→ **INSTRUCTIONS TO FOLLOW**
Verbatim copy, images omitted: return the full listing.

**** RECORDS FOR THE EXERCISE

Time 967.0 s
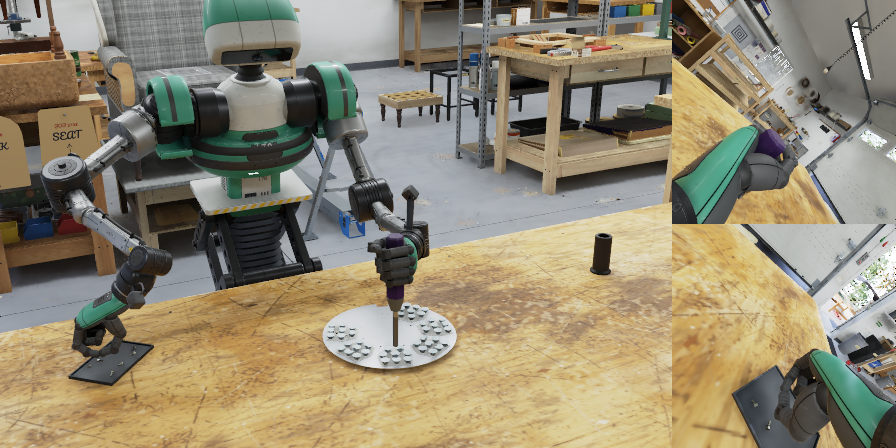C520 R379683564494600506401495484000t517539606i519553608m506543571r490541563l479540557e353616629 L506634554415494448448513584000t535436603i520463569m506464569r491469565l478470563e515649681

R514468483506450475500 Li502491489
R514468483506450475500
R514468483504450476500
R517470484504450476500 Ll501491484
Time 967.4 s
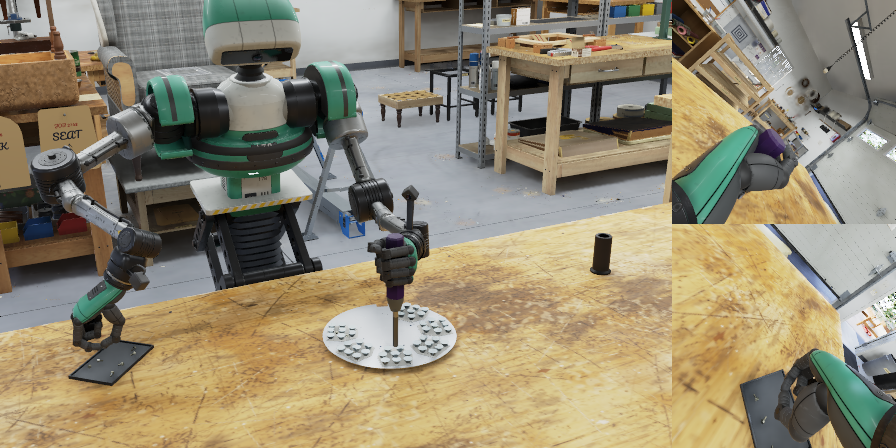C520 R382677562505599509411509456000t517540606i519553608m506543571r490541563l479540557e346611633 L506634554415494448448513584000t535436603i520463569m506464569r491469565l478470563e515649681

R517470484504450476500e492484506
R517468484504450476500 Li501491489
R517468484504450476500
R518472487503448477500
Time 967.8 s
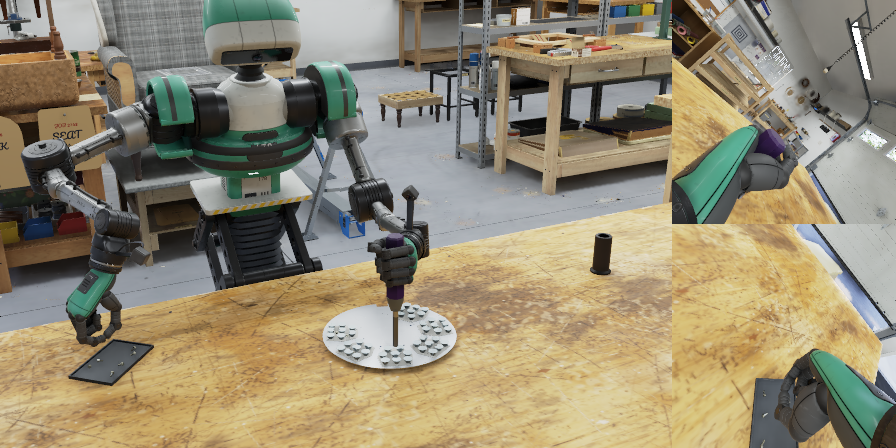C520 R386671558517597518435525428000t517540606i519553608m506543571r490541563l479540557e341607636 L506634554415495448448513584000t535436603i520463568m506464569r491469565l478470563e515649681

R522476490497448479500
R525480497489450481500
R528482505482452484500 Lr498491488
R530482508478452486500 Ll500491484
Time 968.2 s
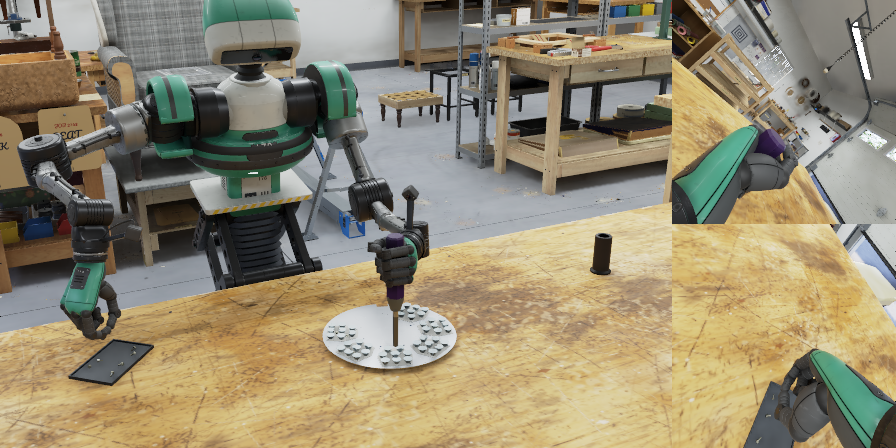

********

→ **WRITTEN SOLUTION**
Time 967.0 s
C520 R379683564494600506401495484000t517539606i519553608m506543571r490541563l479540557e353616629 L506634554415494448448513584000t535436603i520463569m506464569r491469565l478470563e515649681

R514468483506450475500 Li502491489
R514468483506450475500
R514468483504450476500
R517470484504450476500 Ll501491484
Time 967.4 s
C520 R382677562505599509411509456000t517540606i519553608m506543571r490541563l479540557e346611633 L506634554415494448448513584000t535436603i520463569m506464569r491469565l478470563e515649681

R517470484504450476500e492484506
R517468484504450476500 Li501491489
R517468484504450476500
R518472487503448477500
Time 967.8 s
C520 R386671558517597518435525428000t517540606i519553608m506543571r490541563l479540557e341607636 L506634554415495448448513584000t535436603i520463568m506464569r491469565l478470563e515649681

R522476490497448479500
R525480497489450481500
R528482505482452484500 Lr498491488
R530482508478452486500 Ll500491484
Time 968.2 s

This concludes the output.